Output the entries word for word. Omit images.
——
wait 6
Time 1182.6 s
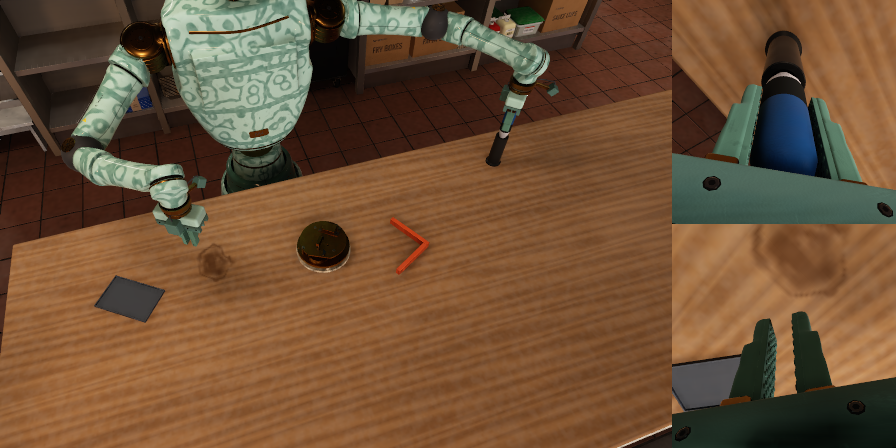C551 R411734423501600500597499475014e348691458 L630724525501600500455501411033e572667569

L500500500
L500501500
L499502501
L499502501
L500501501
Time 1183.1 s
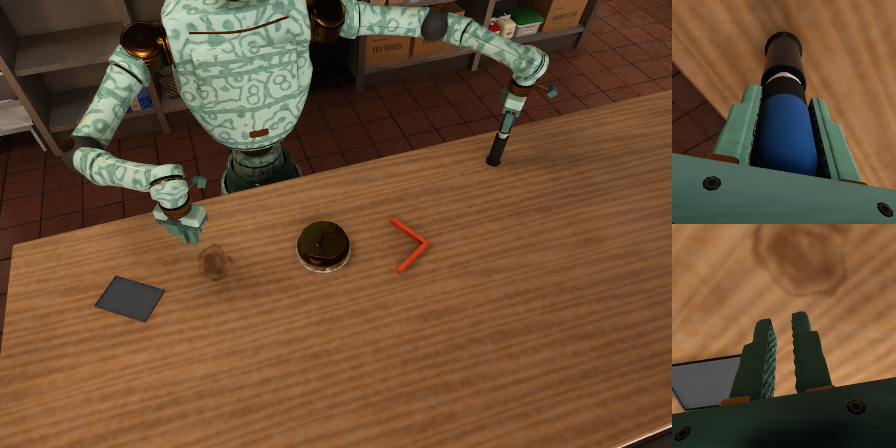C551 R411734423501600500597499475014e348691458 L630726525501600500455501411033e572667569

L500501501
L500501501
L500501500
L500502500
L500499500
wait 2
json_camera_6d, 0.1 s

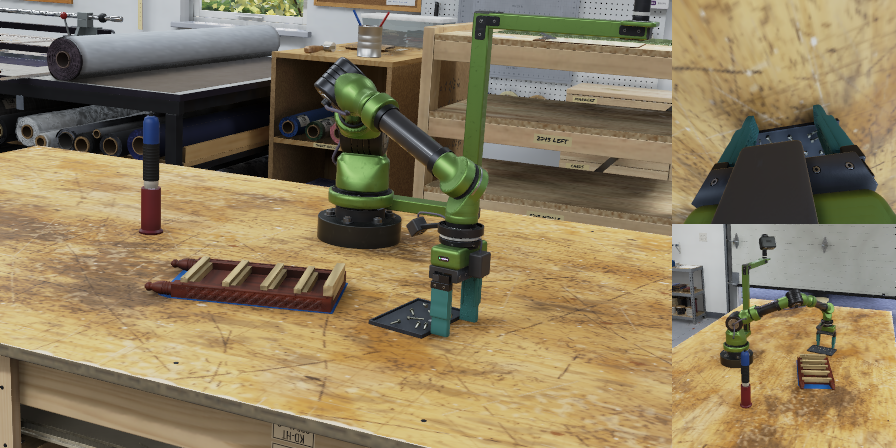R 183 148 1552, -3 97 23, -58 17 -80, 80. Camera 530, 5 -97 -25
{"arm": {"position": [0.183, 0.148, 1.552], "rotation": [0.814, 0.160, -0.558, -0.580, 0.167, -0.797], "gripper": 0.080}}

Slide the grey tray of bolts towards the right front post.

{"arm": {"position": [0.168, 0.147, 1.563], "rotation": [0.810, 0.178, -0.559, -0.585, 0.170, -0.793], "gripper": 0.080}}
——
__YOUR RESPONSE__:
wait 6
Time 1182.6 s
C551 R411734423501600500597499475014e348691458 L630724525501600500455501411033e572667569

L500500500
L500501500
L499502501
L499502501
L500501501
Time 1183.1 s
C551 R411734423501600500597499475014e348691458 L630726525501600500455501411033e572667569

L500501501
L500501501
L500501500
L500502500
L500499500
wait 2
json_camera_6d, 0.1 s

R 183 148 1552, -3 97 23, -58 17 -80, 80. Camera 530, 5 -97 -25
{"arm": {"position": [0.183, 0.148, 1.552], "rotation": [0.814, 0.160, -0.558, -0.580, 0.167, -0.797], "gripper": 0.080}}

Slide the grey tray of bolts towards the right front post.

{"arm": {"position": [0.168, 0.147, 1.563], "rotation": [0.810, 0.178, -0.559, -0.585, 0.170, -0.793], "gripper": 0.080}}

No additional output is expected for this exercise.